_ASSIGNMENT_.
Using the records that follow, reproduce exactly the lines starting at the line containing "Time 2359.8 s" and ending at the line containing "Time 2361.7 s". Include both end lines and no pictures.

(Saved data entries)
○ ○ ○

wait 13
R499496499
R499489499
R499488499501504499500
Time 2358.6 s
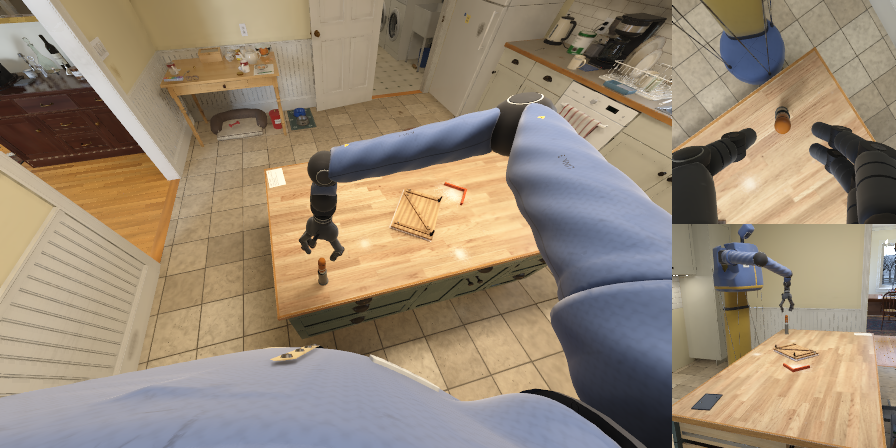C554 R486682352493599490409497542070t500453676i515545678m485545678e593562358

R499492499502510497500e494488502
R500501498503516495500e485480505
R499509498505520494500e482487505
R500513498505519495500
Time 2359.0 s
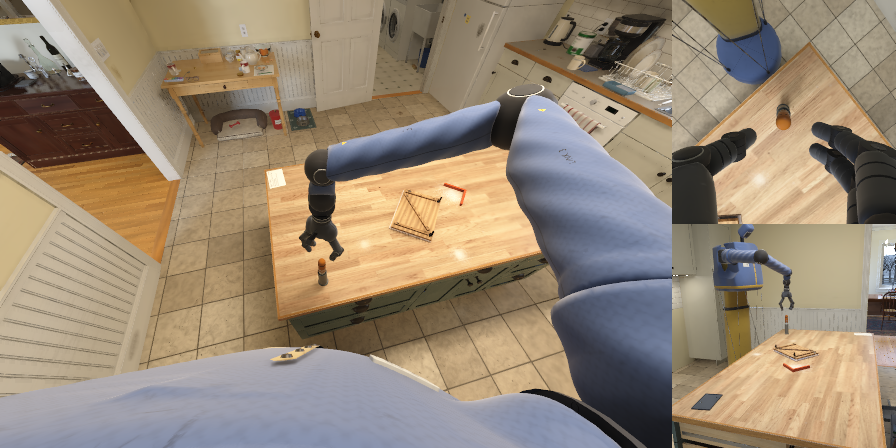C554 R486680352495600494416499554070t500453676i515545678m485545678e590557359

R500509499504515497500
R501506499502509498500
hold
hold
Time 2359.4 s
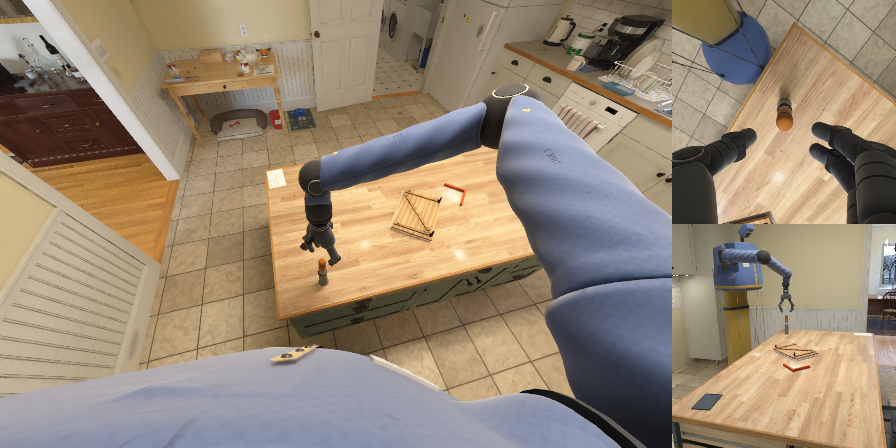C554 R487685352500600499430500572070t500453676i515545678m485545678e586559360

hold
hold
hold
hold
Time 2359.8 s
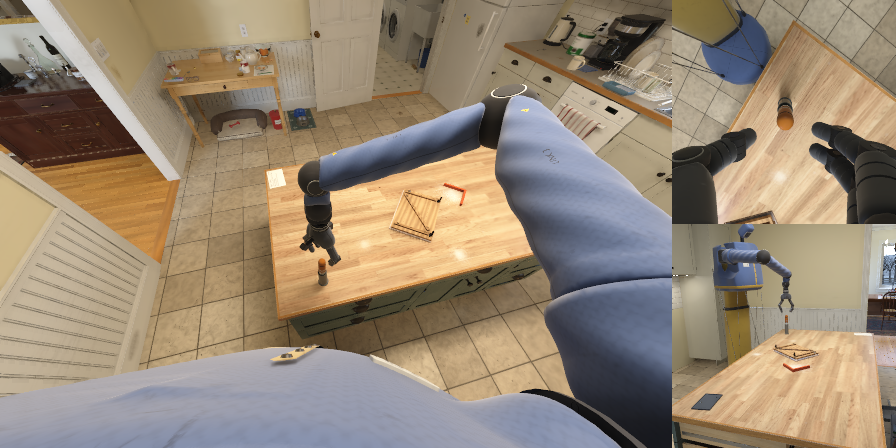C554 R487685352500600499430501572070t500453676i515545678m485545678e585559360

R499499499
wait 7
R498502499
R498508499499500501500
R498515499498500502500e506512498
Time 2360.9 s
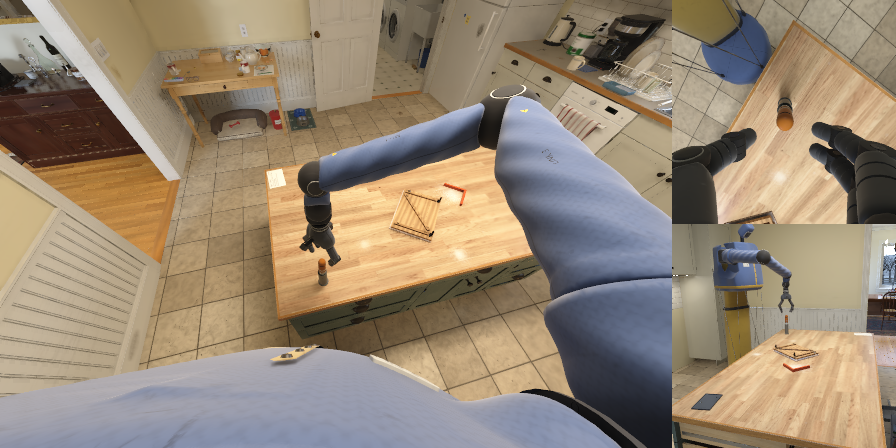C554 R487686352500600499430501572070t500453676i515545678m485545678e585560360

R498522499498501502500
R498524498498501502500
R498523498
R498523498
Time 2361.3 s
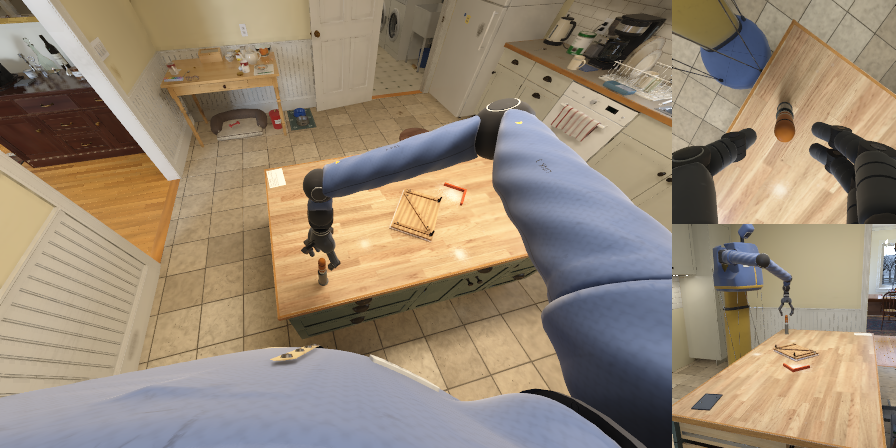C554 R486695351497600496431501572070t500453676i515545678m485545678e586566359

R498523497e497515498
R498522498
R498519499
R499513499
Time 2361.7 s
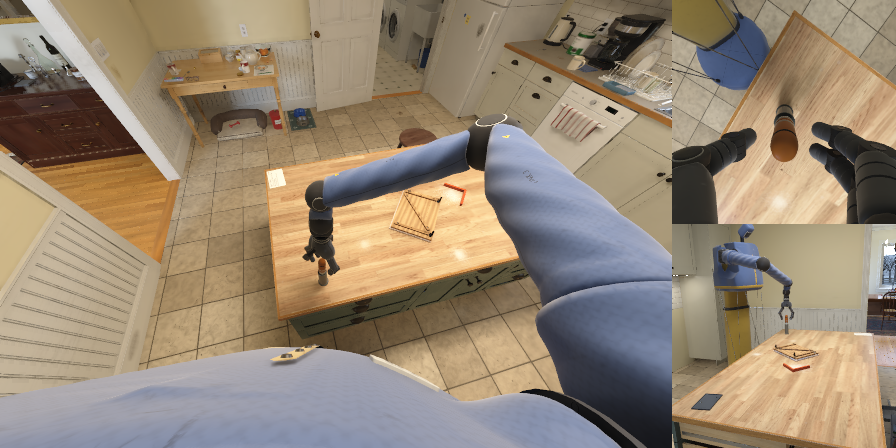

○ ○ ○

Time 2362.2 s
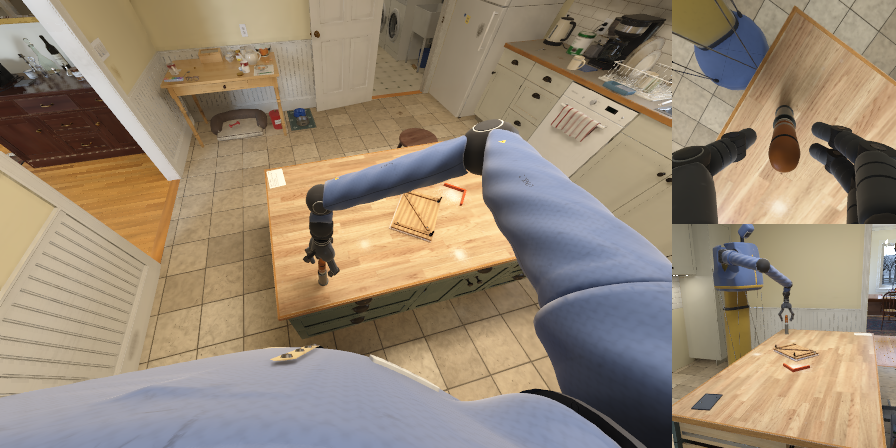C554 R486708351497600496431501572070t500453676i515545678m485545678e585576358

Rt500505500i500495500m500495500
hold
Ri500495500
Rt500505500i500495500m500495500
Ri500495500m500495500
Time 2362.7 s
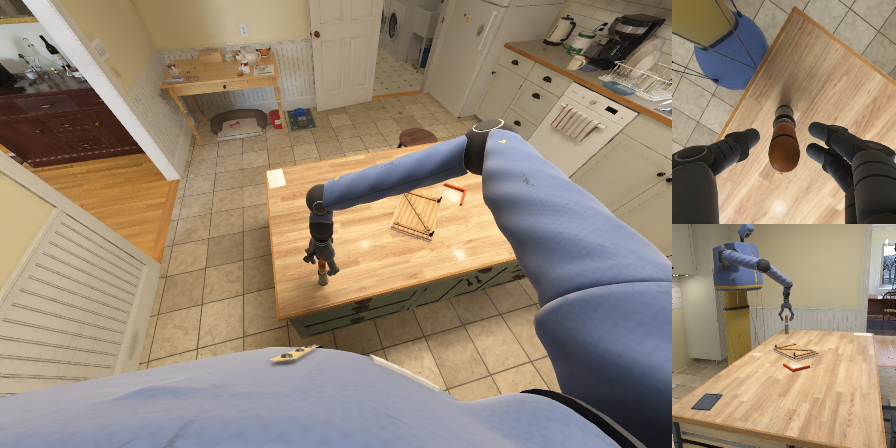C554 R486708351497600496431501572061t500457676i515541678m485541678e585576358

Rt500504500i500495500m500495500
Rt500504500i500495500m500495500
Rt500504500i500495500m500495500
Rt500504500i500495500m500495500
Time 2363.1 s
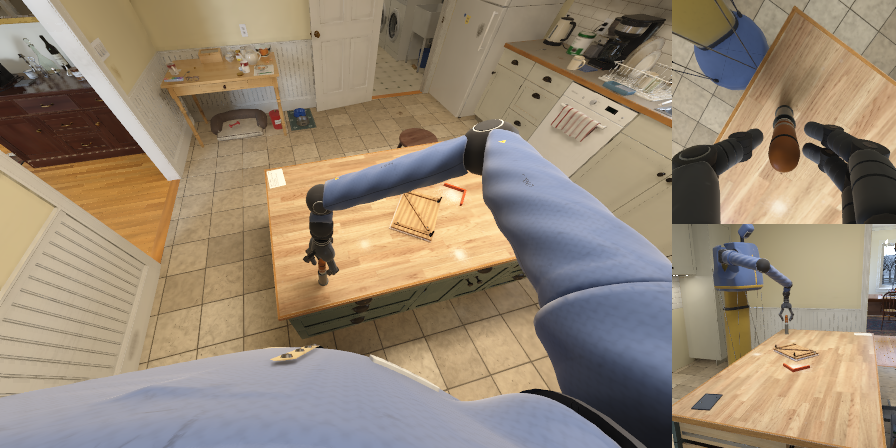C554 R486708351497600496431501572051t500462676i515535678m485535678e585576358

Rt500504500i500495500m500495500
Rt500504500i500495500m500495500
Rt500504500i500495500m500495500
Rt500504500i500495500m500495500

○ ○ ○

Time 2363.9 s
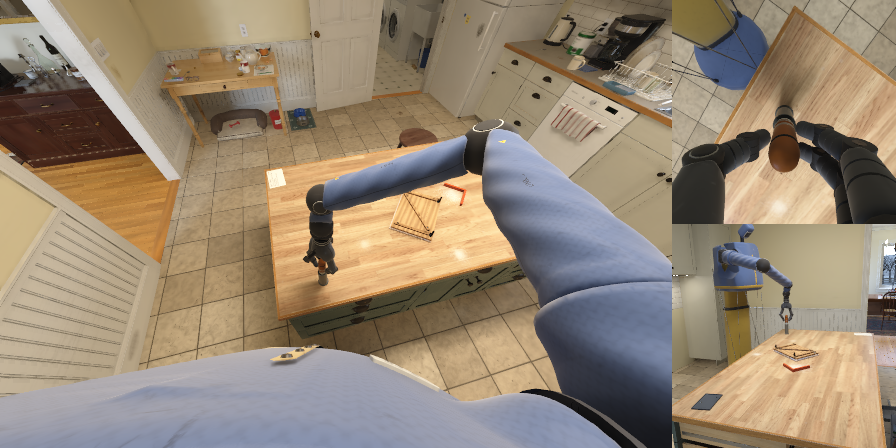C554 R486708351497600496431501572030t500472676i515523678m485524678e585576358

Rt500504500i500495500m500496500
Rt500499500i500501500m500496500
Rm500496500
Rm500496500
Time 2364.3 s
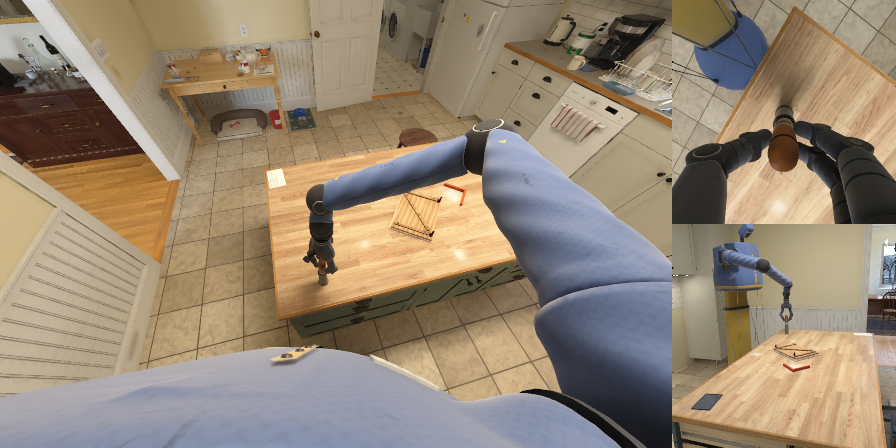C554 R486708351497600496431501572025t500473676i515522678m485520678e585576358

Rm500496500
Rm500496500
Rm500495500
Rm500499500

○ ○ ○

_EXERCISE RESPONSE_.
Time 2359.8 s
C554 R487685352500600499430501572070t500453676i515545678m485545678e585559360

R499499499
wait 7
R498502499
R498508499499500501500
R498515499498500502500e506512498
Time 2360.9 s
C554 R487686352500600499430501572070t500453676i515545678m485545678e585560360

R498522499498501502500
R498524498498501502500
R498523498
R498523498
Time 2361.3 s
C554 R486695351497600496431501572070t500453676i515545678m485545678e586566359

R498523497e497515498
R498522498
R498519499
R499513499
Time 2361.7 s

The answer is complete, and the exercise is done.